站在門外的蘇老夫人,更是沒料到自己會推開了們,此刻已是又驚又羞地漲紅了臉。
蘇子煜倒是處變不驚,用手倚着腦袋,斜躺在香軟的床榻上,慵懶地瞧着自家的老母親,道:“娘,您怎麽來了,怎麽事先也不敲個門?兒子和兒媳,可正在興頭上呢。”
蘇老夫人尴尬一笑,收斂面上的
不安,道:“娘走錯房間了,瞧瞧娘這記性……”
蘇子煜斜挑秀眉,一臉的不信,道:“娘,您的記性何時變得如此差了,這是東院,離着您住的北院可差着個十萬八千裏……”
“哎呀,話多。”不滿兒子的揭穿,蘇老夫人便急忙打斷,她朝半坐在床邊的小五笑笑,急忙向後退了兩步,關門鼓勵道:“小五啊,你們繼續,繼續方才的事兒,千萬莫停,娘這就出去。”
待蘇老夫人合上了門,腳步聲也逐漸走遠了,蘇子煜輕松一笑,正準備脫衣歇息時,此發覺有一雙小手早就将他上身的喜衫給扒掉了,此時,他的上半身,僅剩着一件月白色的裏衣,而那雙小手的主人,似是還不滿足,正抵着腦袋,笨手笨腳地解着他金絲腰帶。
蘇子煜輕笑出聲,道:“小五兒,你這是在幹什麽?”
“寬衣洞房啊。”小五一臉嚴肅,繼續解着他的腰帶,認真道:“咱們得聽娘的話,不能被中途突發的情況給打擾了,得有恒心繼續方才的事兒才成。”
蘇子煜挑眉,好笑道:“方才的事兒,那是什麽事兒?”
“自然是圓房。”小五擡頭瞧他一眼,便又底下頭去解他身上的腰帶。
圓房?
這丫頭膽子好大,竟然還想着和他圓房。
“小五兒,你這個名字不好聽,不如,我另給你取個名字吧。”他溫軟一笑,抓住了在他腰間亂動的小手。
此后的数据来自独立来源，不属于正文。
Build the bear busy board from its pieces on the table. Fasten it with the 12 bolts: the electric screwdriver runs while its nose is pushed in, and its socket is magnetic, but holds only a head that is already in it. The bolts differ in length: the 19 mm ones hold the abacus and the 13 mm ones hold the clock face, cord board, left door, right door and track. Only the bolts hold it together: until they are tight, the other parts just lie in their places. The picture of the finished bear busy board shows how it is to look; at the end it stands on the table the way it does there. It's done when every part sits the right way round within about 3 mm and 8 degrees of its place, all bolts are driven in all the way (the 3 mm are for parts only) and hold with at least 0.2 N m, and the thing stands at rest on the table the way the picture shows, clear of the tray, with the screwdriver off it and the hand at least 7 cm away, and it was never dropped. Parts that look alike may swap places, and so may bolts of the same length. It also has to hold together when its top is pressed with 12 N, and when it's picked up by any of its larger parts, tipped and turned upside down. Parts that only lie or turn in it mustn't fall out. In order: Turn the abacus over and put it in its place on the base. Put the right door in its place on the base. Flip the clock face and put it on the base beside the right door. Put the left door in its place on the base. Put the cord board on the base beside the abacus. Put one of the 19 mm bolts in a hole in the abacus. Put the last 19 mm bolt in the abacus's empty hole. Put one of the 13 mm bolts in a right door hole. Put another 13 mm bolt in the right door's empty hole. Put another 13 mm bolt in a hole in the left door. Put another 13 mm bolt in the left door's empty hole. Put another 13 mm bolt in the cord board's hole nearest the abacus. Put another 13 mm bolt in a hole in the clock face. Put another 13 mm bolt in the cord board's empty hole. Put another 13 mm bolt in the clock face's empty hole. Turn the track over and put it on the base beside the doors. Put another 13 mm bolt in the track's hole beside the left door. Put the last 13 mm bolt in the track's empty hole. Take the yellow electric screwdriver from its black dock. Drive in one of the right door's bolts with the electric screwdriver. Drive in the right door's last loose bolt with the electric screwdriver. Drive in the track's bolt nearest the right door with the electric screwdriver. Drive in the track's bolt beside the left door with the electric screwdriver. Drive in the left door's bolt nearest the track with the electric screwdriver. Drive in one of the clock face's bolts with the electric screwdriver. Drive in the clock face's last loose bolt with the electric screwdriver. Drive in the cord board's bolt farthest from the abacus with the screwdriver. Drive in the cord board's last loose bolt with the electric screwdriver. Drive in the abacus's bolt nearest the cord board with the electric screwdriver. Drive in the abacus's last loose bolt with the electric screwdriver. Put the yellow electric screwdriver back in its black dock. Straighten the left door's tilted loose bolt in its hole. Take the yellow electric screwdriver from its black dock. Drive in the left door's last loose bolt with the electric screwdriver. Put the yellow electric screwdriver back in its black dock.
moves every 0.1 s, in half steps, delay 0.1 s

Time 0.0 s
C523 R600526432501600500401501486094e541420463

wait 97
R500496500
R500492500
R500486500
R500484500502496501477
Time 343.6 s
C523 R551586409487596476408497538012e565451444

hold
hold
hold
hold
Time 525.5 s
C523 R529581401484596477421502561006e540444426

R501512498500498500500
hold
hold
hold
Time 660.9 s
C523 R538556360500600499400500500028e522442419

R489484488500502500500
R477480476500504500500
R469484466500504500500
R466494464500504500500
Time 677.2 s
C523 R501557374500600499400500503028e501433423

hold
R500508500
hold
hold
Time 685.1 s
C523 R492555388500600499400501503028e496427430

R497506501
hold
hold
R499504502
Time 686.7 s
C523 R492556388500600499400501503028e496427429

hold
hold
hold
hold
正解着腰帶的手被猛然握住,小五一愣,擡眼去瞧他。此時,她正坐在他身邊,他衣衫不整,半躺在軟床上,伸手緊抓着她的手,笑得溫柔無害。
小五漲紅着臉,半伏在他懷中,小聲道:“依你……”
“既然愛妻如此急着圓房……”蘇子煜一笑,接着道:“那我以後便喚你色五,如何?”
“不要,太難聽了。”抽回手,小五低頭,繼續研究起他的腰帶來。
這腰帶究竟是怎麽回事?
她小五都已解了許久,卻依舊不見松開的跡象。